A city plans to spend exactly $3,000 on park improvements, buying benches and trees.Each bench costs $150, and each tree...
GMAT Algebra : (Alg) Questions
- A city plans to spend exactly $3,000 on park improvements, buying benches and trees.
- Each bench costs $150, and each tree costs $75.
- The relationship between the number of benches x and the number of trees y that can be purchased is represented by a line in the xy-plane that satisfies \(150\mathrm{x} + 75\mathrm{y} = 3{,}000\).
- Which of the following is the best interpretation of the x-coordinate of the line's x-intercept in this context?
1. TRANSLATE the question requirement
- Question asks for: The meaning of the x-coordinate of the x-intercept
- TRANSLATE this to: Find where the line crosses the x-axis (when \(\mathrm{y} = 0\))
- Mathematical action needed: Substitute \(\mathrm{y} = 0\) into the equation
2. SIMPLIFY to find the x-intercept
- Start with: \(150\mathrm{x} + 75\mathrm{y} = 3{,}000\)
- Set \(\mathrm{y} = 0\): \(150\mathrm{x} + 75(0) = 3{,}000\)

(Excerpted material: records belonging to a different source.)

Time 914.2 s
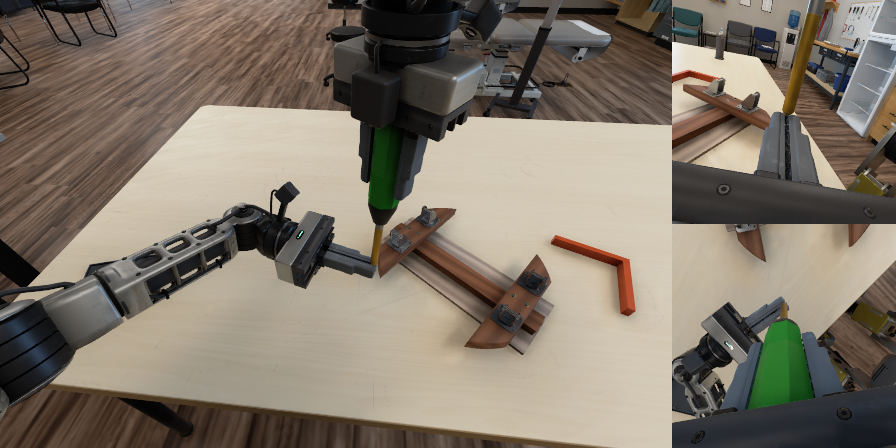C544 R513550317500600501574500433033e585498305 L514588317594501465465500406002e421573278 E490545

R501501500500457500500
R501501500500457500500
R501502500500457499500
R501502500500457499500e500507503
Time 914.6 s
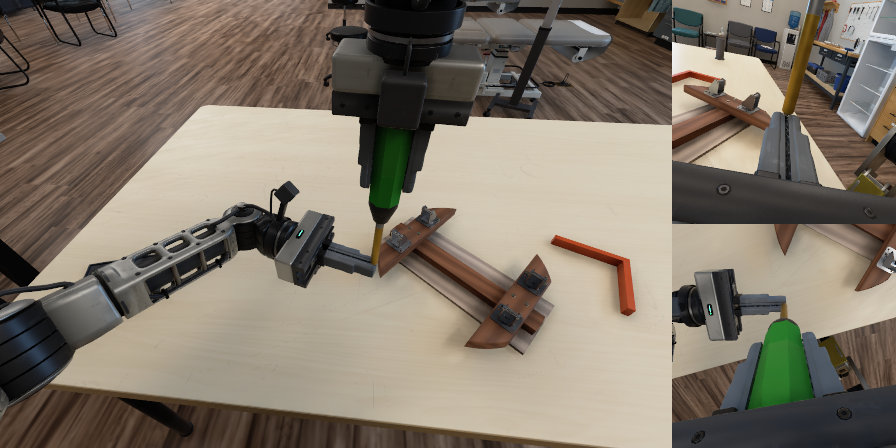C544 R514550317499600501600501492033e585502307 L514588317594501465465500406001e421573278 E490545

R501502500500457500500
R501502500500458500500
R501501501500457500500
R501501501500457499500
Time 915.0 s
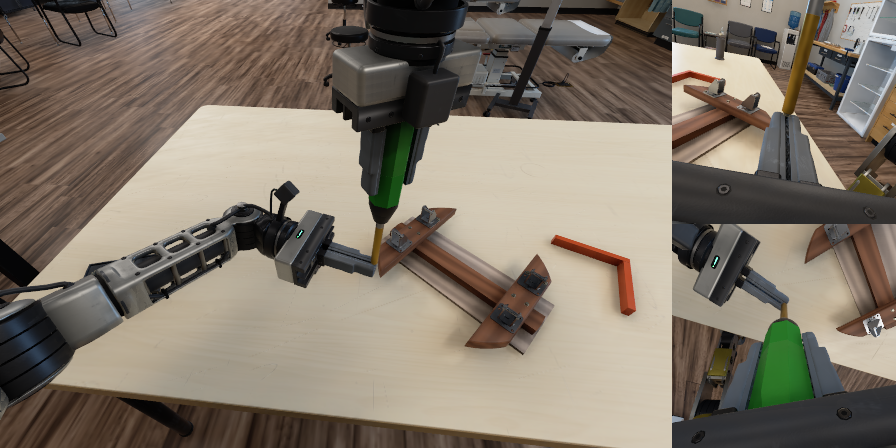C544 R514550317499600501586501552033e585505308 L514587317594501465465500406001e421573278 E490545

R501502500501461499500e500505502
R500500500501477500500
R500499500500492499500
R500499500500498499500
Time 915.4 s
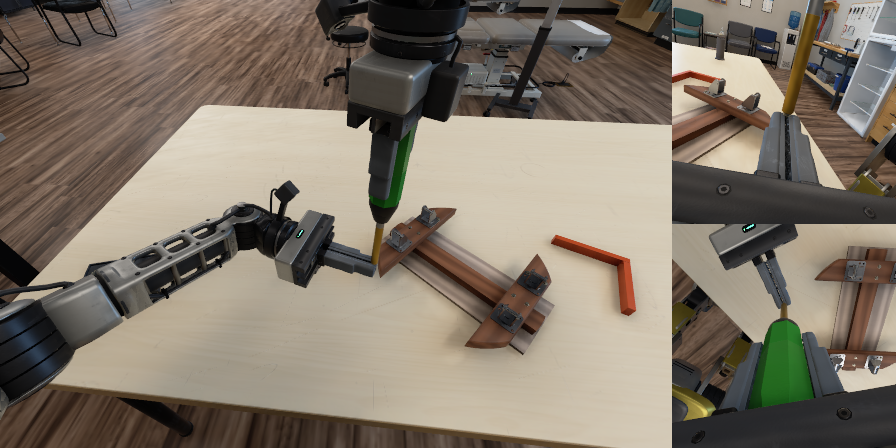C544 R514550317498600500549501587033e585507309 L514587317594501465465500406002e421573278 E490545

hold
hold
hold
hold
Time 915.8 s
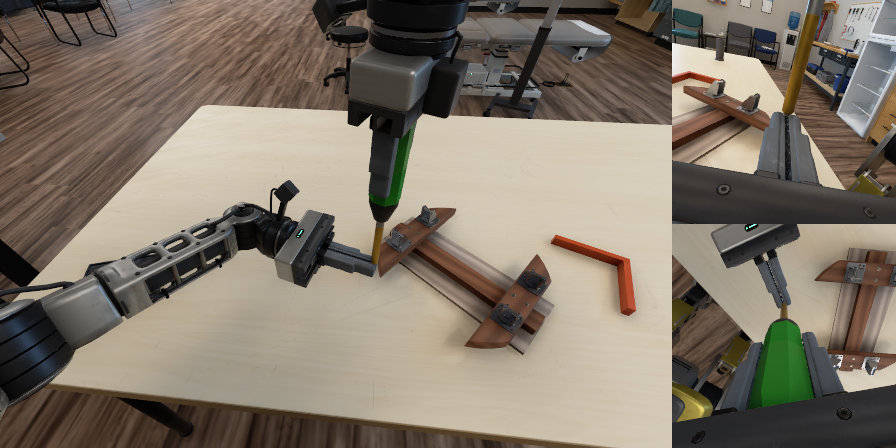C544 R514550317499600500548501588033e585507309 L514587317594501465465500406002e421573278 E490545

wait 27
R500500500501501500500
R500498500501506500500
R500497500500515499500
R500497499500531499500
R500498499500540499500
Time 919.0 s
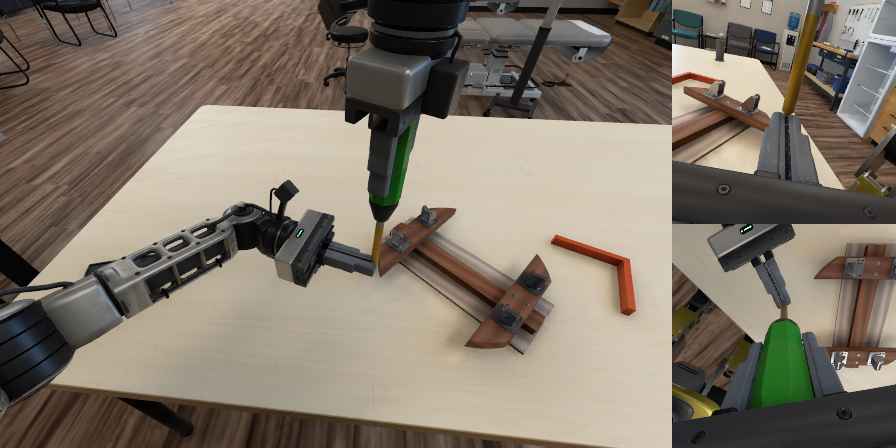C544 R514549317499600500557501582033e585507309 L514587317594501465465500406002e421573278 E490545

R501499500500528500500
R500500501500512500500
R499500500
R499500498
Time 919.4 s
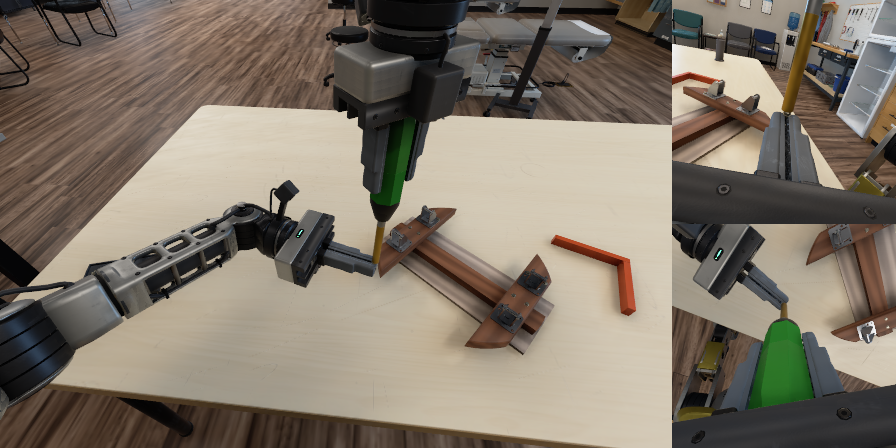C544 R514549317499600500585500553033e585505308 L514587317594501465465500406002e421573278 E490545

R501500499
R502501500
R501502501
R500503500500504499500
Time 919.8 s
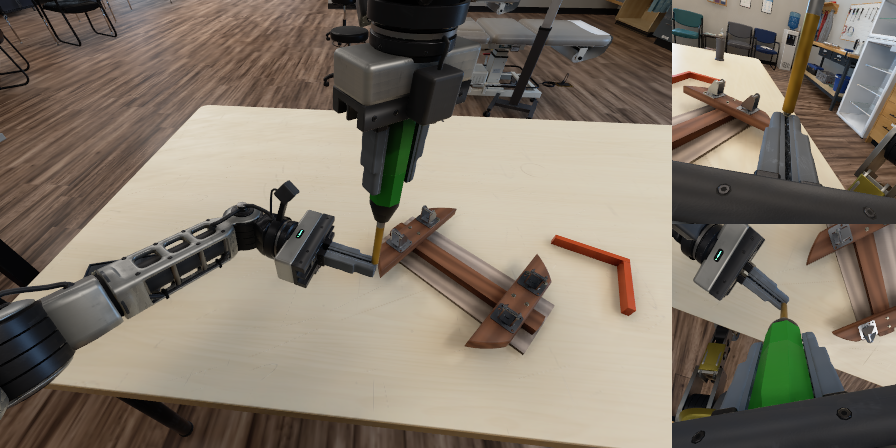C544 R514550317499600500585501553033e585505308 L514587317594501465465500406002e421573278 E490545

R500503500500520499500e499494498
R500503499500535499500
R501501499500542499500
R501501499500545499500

- This gives us: \(150\mathrm{x} = 3{,}000\)
- Solve: \(\mathrm{x} = 3{,}000 \div 150 = 20\)
- The x-intercept is \((20, 0)\)
3. INFER the real-world meaning
- At the x-intercept, \(\mathrm{y} = 0\) means zero trees are purchased
- The x-coordinate (20) represents the number of benches
- Real-world interpretation: With the entire $3,000 budget spent on benches only, the city can buy 20 benches
4. APPLY CONSTRAINTS to select the best interpretation
- Check each choice against our finding:
- (A) "Number of benches if no trees bought" ✓ - Matches our interpretation
- (B) "Maximum combined number" - This isn't what intercepts represent
- (C) "Rate of decrease" - This describes slope (\(-150/75 = -2\)), not intercept
- (D) "Cost of one bench" - The cost is $150, not 20
Answer: A
Why Students Usually Falter on This Problem
Most Common Error Path:
Weak TRANSLATE skill: Students often misinterpret what "x-coordinate of the x-intercept" means, particularly confusing it with the slope or another aspect of the line.

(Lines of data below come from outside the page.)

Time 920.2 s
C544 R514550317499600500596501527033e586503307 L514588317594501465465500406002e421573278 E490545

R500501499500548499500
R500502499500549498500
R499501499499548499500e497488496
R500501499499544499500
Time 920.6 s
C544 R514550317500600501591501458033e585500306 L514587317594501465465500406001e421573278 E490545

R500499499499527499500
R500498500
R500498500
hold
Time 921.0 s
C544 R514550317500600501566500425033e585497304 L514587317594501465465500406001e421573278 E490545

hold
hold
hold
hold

They might calculate the slope (\(-150/75 = -2\)) and think this represents how benches decrease when trees increase, leading them to select Choice C (describing the rate of decrease). While the slope calculation is correct, they've answered the wrong question.
Second Most Common Error:
Poor INFER reasoning: Students find the correct x-intercept (20) but struggle to interpret its real-world meaning within the constraint scenario.
They might think the 20 represents some kind of maximum total rather than understanding it's specifically the number of benches when \(\mathrm{y} = 0\) (no trees). This conceptual confusion can lead them to select Choice B (maximum combined number).
The Bottom Line:
This problem tests whether students can connect the abstract mathematical concept of intercepts to real-world constraints. The mathematical calculation is straightforward, but the interpretation requires understanding that intercepts represent specific scenarios where one variable equals zero.